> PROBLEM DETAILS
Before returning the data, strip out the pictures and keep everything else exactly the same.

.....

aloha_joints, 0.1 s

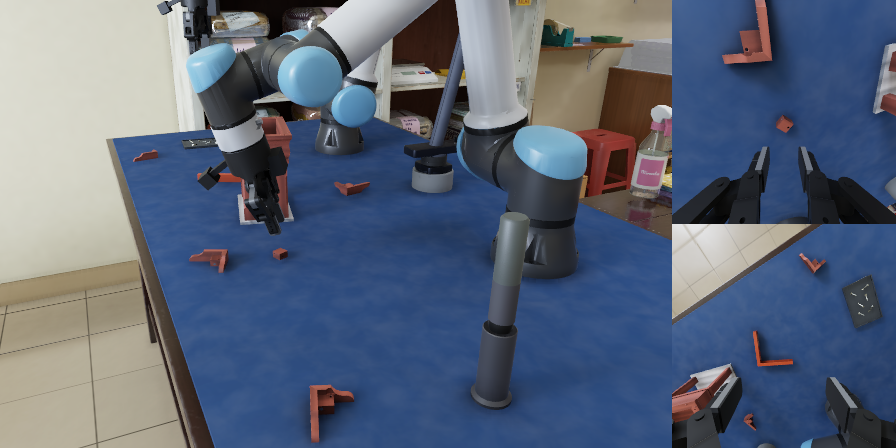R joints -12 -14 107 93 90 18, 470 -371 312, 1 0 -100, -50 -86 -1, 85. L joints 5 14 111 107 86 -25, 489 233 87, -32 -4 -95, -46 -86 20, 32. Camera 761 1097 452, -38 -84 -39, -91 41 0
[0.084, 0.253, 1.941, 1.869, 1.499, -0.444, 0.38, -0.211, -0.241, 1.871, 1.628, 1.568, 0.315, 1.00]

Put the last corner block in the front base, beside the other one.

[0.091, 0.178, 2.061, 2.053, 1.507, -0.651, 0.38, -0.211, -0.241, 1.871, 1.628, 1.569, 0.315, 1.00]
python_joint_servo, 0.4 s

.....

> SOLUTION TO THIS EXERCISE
aloha_joints, 0.1 s

R joints -12 -14 107 93 90 18, 470 -371 312, 1 0 -100, -50 -86 -1, 85. L joints 5 14 111 107 86 -25, 489 233 87, -32 -4 -95, -46 -86 20, 32. Camera 761 1097 452, -38 -84 -39, -91 41 0
[0.084, 0.253, 1.941, 1.869, 1.499, -0.444, 0.38, -0.211, -0.241, 1.871, 1.628, 1.568, 0.315, 1.00]

Put the last corner block in the front base, beside the other one.

[0.091, 0.178, 2.061, 2.053, 1.507, -0.651, 0.38, -0.211, -0.241, 1.871, 1.628, 1.569, 0.315, 1.00]
python_joint_servo, 0.4 s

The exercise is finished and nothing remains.